Integrated shrinking approach

Janiczek commented 4 years ago

fixes #149

Swap the current rose-tree approach for "integrated shrinking" one

Based on Hypothesis / Minithesis / elm-microthesis.

Instead of simplifying generated values, we add a layer of indirection: remember the PRNG drawn numbers (called RandomRun, can be thought of as a List Int) from which we generated the values, simplify the RandomRun irrespective of the values or fuzzers used, and then try generating values from the shrunk RandomRun again. Fuzzers are constructed in such a way to nicely synergize with the simplifying strategies (called SimplifyCmd).

Explained in more detail in:

Hypothesis blogpost "Integrated vs type based shrinking"
Minithesis repo
Introductory video to the "Writing a property-based testing library in Elm" YouTube series

Guide for elm-test developers

Report from trying to run on real-life repos

Draft of migration docs

Janiczek commented 4 years ago

Here are some benchmarks (make sure you're on the #2 sheet) comparing elm-test master against elm-test on this PR with either Skinney/elm-deque or turboMaCk/queue (and the same benchmark in elm-microthesis).

bench

It's curious to me that even the unit generator (which is as no-op as you can get) has such a perf drop when generating. There might be something fishy going on still.

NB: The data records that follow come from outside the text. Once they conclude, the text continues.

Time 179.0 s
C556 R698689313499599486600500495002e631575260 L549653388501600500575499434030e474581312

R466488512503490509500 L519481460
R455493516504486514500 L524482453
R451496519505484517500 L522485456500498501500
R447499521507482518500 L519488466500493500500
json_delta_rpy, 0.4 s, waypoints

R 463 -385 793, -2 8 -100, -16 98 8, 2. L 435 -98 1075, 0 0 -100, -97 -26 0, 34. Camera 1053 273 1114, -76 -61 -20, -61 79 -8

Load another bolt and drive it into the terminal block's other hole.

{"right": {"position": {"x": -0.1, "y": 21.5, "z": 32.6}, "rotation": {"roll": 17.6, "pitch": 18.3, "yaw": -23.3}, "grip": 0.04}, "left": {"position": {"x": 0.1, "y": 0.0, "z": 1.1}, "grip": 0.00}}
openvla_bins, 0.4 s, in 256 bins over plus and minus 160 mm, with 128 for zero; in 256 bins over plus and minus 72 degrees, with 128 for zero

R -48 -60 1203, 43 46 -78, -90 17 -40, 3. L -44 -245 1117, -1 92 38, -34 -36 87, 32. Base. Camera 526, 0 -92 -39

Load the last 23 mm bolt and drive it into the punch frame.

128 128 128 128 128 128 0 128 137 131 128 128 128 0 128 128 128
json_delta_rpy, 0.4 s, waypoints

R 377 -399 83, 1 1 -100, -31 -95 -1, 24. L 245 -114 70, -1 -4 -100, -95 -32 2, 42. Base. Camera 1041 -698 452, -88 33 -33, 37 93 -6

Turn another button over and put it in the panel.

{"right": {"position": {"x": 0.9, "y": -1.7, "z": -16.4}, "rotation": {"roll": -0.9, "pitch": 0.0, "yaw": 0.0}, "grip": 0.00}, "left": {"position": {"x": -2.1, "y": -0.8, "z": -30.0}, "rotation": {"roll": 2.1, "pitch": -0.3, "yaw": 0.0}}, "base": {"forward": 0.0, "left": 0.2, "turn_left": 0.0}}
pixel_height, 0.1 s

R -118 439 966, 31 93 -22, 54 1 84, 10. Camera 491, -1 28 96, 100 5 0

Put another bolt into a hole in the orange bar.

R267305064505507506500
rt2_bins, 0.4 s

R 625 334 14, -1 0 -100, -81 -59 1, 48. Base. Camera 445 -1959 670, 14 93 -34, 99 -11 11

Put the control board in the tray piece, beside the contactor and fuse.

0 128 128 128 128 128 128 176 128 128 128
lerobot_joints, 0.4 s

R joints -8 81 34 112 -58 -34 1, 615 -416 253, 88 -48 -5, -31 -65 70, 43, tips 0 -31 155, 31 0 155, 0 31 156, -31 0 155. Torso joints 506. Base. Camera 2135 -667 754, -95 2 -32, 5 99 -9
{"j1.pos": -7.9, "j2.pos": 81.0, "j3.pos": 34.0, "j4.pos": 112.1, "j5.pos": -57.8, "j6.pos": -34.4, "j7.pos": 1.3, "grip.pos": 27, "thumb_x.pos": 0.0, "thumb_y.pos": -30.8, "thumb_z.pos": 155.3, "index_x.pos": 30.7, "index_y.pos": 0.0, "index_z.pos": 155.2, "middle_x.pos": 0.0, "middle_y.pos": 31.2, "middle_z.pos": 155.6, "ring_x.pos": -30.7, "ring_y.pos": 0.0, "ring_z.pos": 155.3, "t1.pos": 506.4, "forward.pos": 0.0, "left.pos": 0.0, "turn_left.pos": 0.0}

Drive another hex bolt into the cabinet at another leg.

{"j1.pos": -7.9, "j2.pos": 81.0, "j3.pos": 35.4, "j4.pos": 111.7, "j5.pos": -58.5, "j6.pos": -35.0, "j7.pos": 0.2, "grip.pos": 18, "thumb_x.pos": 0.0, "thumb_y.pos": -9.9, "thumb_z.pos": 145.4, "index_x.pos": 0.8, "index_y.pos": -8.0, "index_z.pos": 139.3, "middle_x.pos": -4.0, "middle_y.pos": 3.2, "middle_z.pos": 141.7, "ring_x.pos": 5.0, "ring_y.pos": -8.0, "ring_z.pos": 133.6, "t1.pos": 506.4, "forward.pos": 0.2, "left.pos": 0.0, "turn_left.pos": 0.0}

Also I'll try and add benchmarks for some real-world test suites. Might tell a different story than isolated fuzzers.

EDIT: it might be a good idea to start talking about whether this PR is even feasible with such benchmark results, or what would you need to see / which questions would you need answered before making up your mind.

harrysarson commented 4 years ago

what is the difference between elm-test master and elm-test PR?

Janiczek commented 4 years ago

@harrysarson Sorry, I didn't send the links. Basically in my fork of elm-test there are three tags: benchmark-master, benchmark-pr and benchmark-pr-deque.

diff

elm-test master = tag benchmark-master = current elm-explorations/test master + stop after first failure elm-test PR = tag benchmark-pr elm-test PR+deque = tag benchmark-pr-deque

harrysarson commented 4 years ago

ah okay! Makes sense. Do you know why your PR (that adds microthesis to elm-test) is slower than microthesis itself?

Janiczek commented 4 years ago

@harrysarson Probably there is some overhead of elm-test doing more stuff overall compared to microthesis. (unit tests, wrapping Expectation instead of a -> Bool, failure diffing, etc.

Microthesis is basically just a function for running one fuzz test, without a lot of the bells and whistles.

harrysarson commented 4 years ago

Of course :) thanks for explaining it to me. One last question: I see there are some Debug.log added to the source, they don't slow down the benchmarks do they?

Janiczek commented 4 years ago

@harrysarson I've removed the Debug.logs when running the benchmarks. If kept in, they would slow the benchmarks down by a factor of 100x-1000x.

harrysarson commented 4 years ago

Brilliant okay, ignore me then!

Janiczek commented 4 years ago

I think I need a bit of external push here.

@drathier @harrysarson @rtfeldman @avh4 What do you feel needs work/answering the most right now? The TODOs in the PR description are everything but the kitchen sink, I feel it will be better to prioritize rather than try to do everything, in whatever order.

drathier commented 4 years ago

I'd like to know what the perf difference of e.g. shrinking triple ints comes from, compared to elm-test master. Does µthesis do any fancy shrinking that's likely to result in a significant speedup, e.g. cutting list length in half or cutting numbers in half?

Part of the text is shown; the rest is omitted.